|
mutt, I am confused
If the FM`S calculate the speeds for you, then surely there must be a way to adjust for an intersection departure. If it`s not too much trouble, would you be able to explain (chronologically) the process you perform for calculating T/O data, from start to finish. I understand how it could be done, but it seems as if it would be too limiting on TOW to cover all scenarios. [This message has been edited by jtr (edited 28 September 2000).] |
You can - I think I'm right in saying - always make a field a balanced field. You derate the takeoff. This makes the engines last longer and saves you having to pick one of the range of V1s we have been talking about. Because now you only have one.
|
Mutt,
Only re r/w length in the FMC; in our B744, the FMC does know the runway length. It's found on the APPROACH REF page for the departure/arrival runway in the active route. However, as you correctly say, the FLL has to be obtained elsewhere. G'day |
As sad as it may seem, the FMC (744/777) is pretty limited. It doesn’t have an obstacle database built in to it as and Feather #3 has pointed out the Runway Length is part of the Navigation database and not the Performance database.
If ATC offers an intersection takeoff, the FMC has no way of calculating the takeoff weights , so unless the crew have predetermined takeoff weights from that intersection or are ACARS equipped, the intersection can’t be used. JTR , the chronological is something like this….

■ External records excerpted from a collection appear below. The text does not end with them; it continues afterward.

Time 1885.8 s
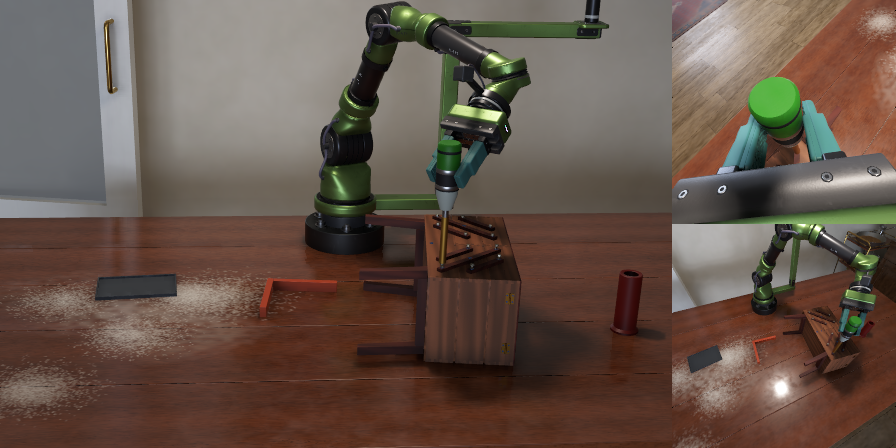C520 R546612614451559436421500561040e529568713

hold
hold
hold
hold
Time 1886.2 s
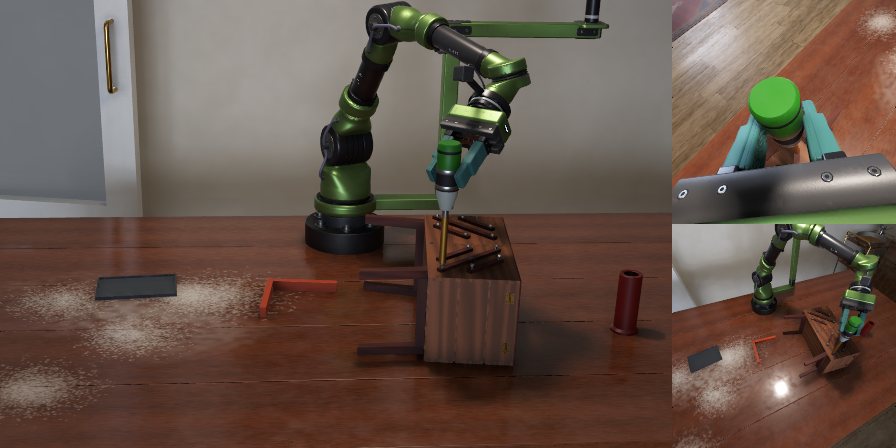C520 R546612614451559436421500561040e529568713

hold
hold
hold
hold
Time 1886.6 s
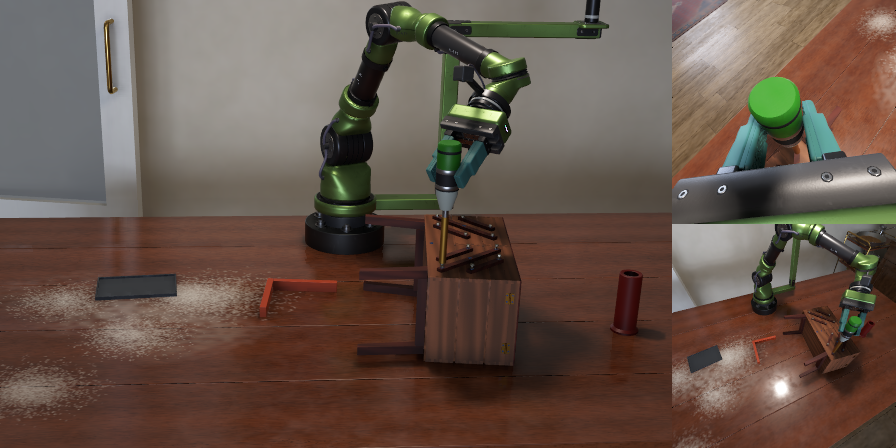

That’s our way of doing it, I’m sure that other airlines have totally different methods that suit them. If someone does know of a way of doing intersection takeoffs in these aircraft, I’d be interested in learning how. Boeing has brought out a laptop computer program to allow crews to calculate takeoff weights in the cockpit. This was primarily designed to assist BBJ operators, but is now available for other aircraft types. (For a fee, of course..) ;) Twistedenginestarter, if you are doing a derated takeoff, you still have the same range of V-speeds. Mutt. http://www.pprune.org/ubb/NonCGI/cool.gif [This message has been edited by mutt (edited 29 September 2000).] |
Thanks mutt, just wanted to make sure, in my worried little head, that the T/O weight calculation was a different one for an intersection departure. Now it all makes sense.
|
Thanks for the info, seems that I was not far from the truth.
What's the next question ? ------------------ Smooth Trimmer |
Vmcg is demonstrated in Zero Wind conditions.
If setting V1 to Vmcg it is worth considering the crosswind. If operating close to the crosswind limits, you are now operating at 2 limiting conditions and probably on a contaminated runway. One has to decide if you really want to do this. |
Vmcg is tested according to the certification requirements. In the old days BCAR 25 (British) required 7kt of adverse crosswind and FAR 25 (US) did not. This meant that a jet certificated under British regs could have a much higher Vmcg than the identical jet certificated under US regs and could, on occasions, be limited by Vmcg. When JAR 25 (European) replaced BCARs they standardised to the American Way.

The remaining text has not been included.